Of late, the Fifth Circuit Court of Appeals has shown considerable interest in prisoners’ petitions alleging that their lawyers have abandoned their rights on appeal. Its most recent pronouncement in this area is the case of Chapman v. United States, 469 F.2d 634 (1972), the facts of which very nearly parallel the petition under consideration. Although the Court in Chapman was reviewing a motion under 28 U.S.C. § 2255, it relied heavily on the Sixth Circuit Court of Appeals opinion in Woodall v. [Neil], 444 F.2d 92 (6th Cir. 1971) [misstyled in the body of the opinion as Woodall v. United States]. In Woodall, which involved strictly a state habeas corpus request, the Court concluded that *44under some circumstances failure of retained counsel to prosecute an appeal can be such as to deprive an accused of his constitutional rights to counsel. This was said to be especially true if retained counsel abandoned the appeal without accused’s consent or without any warning so as to deprive him of his right of appeal. Woodall v. Neil, supra, at 93. Any such uncommunicated withdrawal of counsel from the case immediately after trial constitutes a denial of the right to an appeal.
Here, the state district court held a plenary hearing on this petition and expressly found that employed counsel had failed, not only to prosecute any appeal from petitioner’s conviction, but also to advise him that no appeal would be taken on his behalf. In view of Chapman, petitioner’s complaint may be meritorious. However, that determination should be left up to the state forum. State courts should be given the first opportunity to pass upon and correct errors of federal law in a state prisoner’s conviction. It must not be assumed that state courts will be derelict in their duty to give full effect to federal constitutional rights, when warranted.
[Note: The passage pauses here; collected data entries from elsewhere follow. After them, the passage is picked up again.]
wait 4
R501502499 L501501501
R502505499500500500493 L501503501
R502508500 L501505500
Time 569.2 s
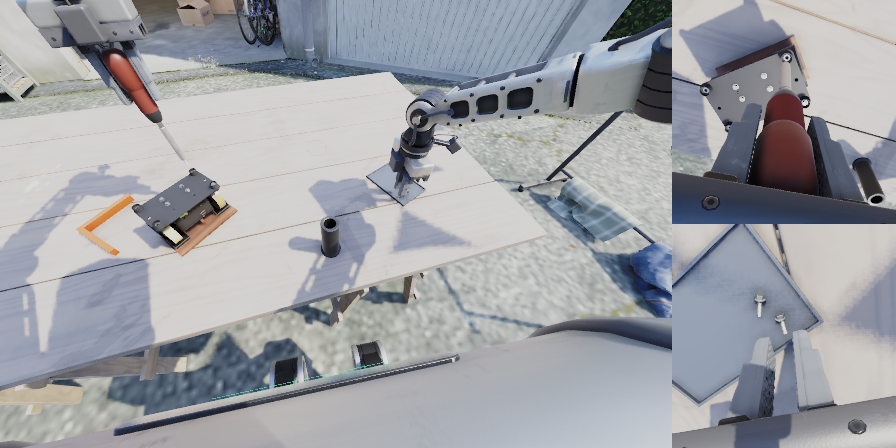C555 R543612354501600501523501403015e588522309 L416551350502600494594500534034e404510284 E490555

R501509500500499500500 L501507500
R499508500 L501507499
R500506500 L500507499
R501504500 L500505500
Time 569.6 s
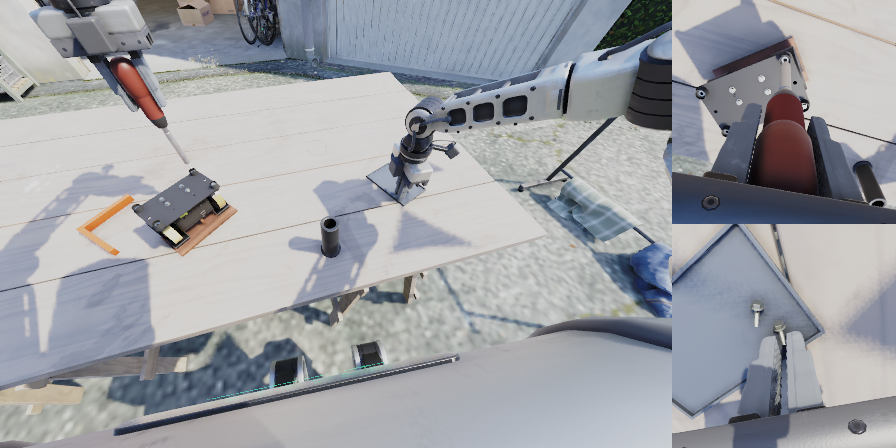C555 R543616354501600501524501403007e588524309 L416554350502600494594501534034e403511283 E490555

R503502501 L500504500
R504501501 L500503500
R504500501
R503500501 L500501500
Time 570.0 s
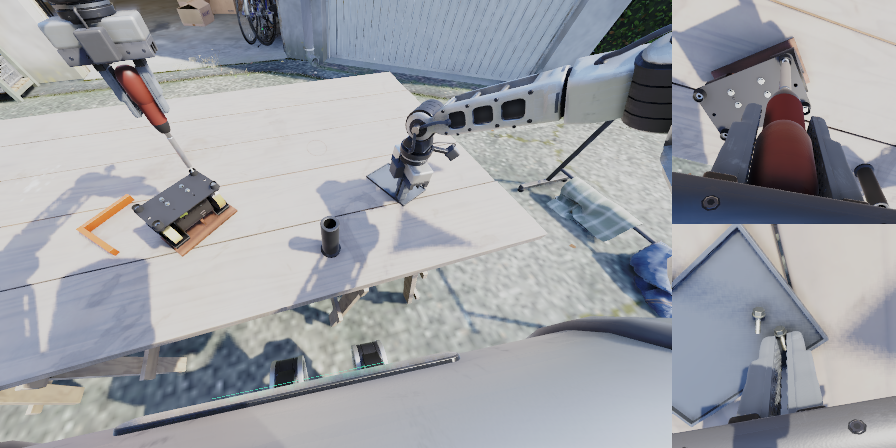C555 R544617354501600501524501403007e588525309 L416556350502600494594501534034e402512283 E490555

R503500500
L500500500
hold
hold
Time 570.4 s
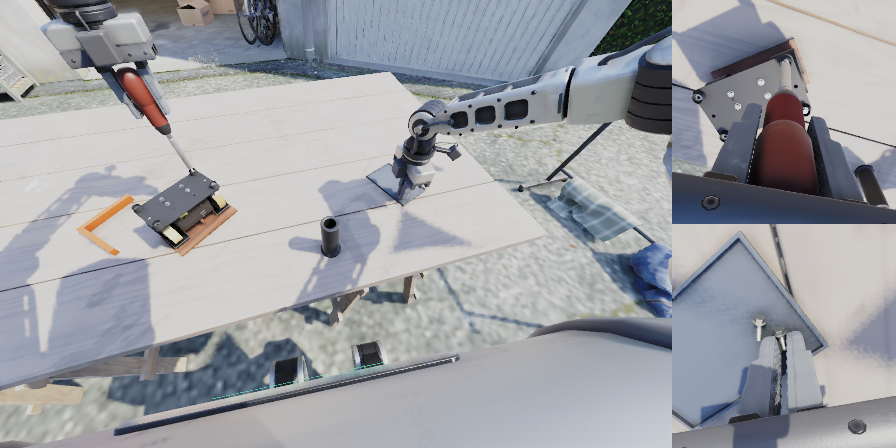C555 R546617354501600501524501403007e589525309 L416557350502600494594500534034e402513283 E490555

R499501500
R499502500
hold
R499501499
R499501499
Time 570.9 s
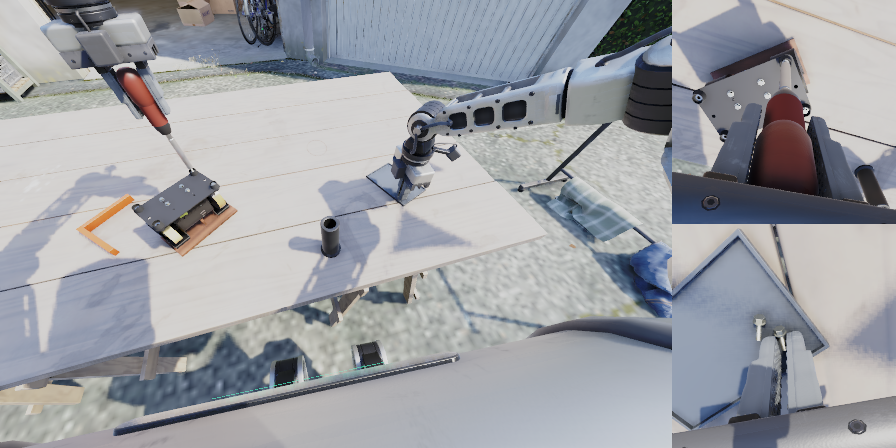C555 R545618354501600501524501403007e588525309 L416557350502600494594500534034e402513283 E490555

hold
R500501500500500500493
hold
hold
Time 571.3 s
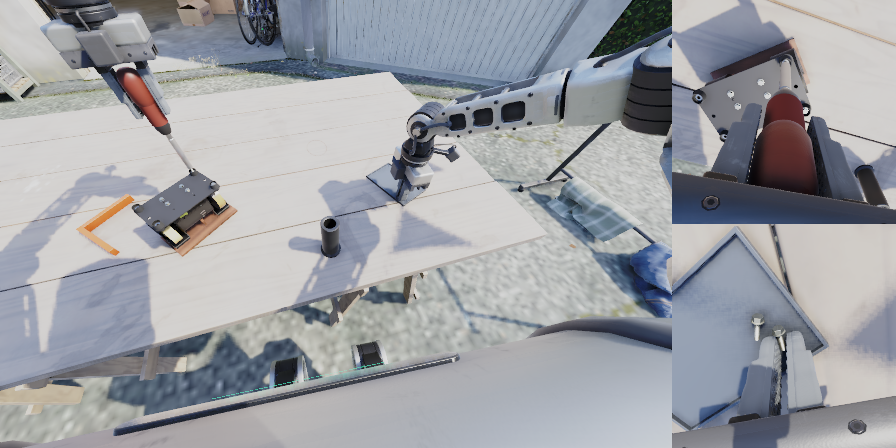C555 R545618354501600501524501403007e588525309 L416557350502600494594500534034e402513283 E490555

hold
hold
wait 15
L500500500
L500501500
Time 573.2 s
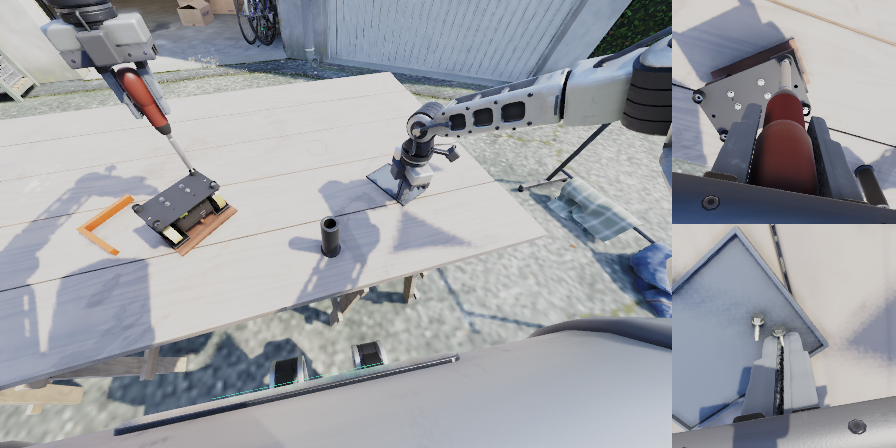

This tenet complements the doctrine of abstention, whereby full play is allowed the states in the administration of their criminal justice. To allow the state judiciary the initial inquiry is a matter of accommodation between state and federal courts. This concept is grounded primarily upon respect which federal courts should and do have for state judicial processes. Younger v. Harris, 401 U.S. 37, 91 S.Ct. 746, 27 L.Ed.2d 669 (1970). It is not one defining power but one which relates to the appropriate exercise of power. Fay v. Noia, 372 U.S. 391, 83 S.Ct. 822, 9 L.Ed.2d 837 (1967). Every consideration of comity and propriety demands that in cases of this character, recourse should first be had in the state courts.
Therefore, the proper action for this Court is to defer any decision at this time until the Court of Criminal Appeals, which is already cognizant of the litigation, has the occasion to review the issue. A practical appraisal of the state interest involved here plainly justifies the federal court’s staying its hand, thereby giving finality to state judicial procedures.
Now, therefore, it is ordered, adjudged and decreed that petitioner has thirty (30) days from this daté in which to present his petition to the Court of Criminal Appeals of Texas. Should he fail to do so, the petition will be dismissed.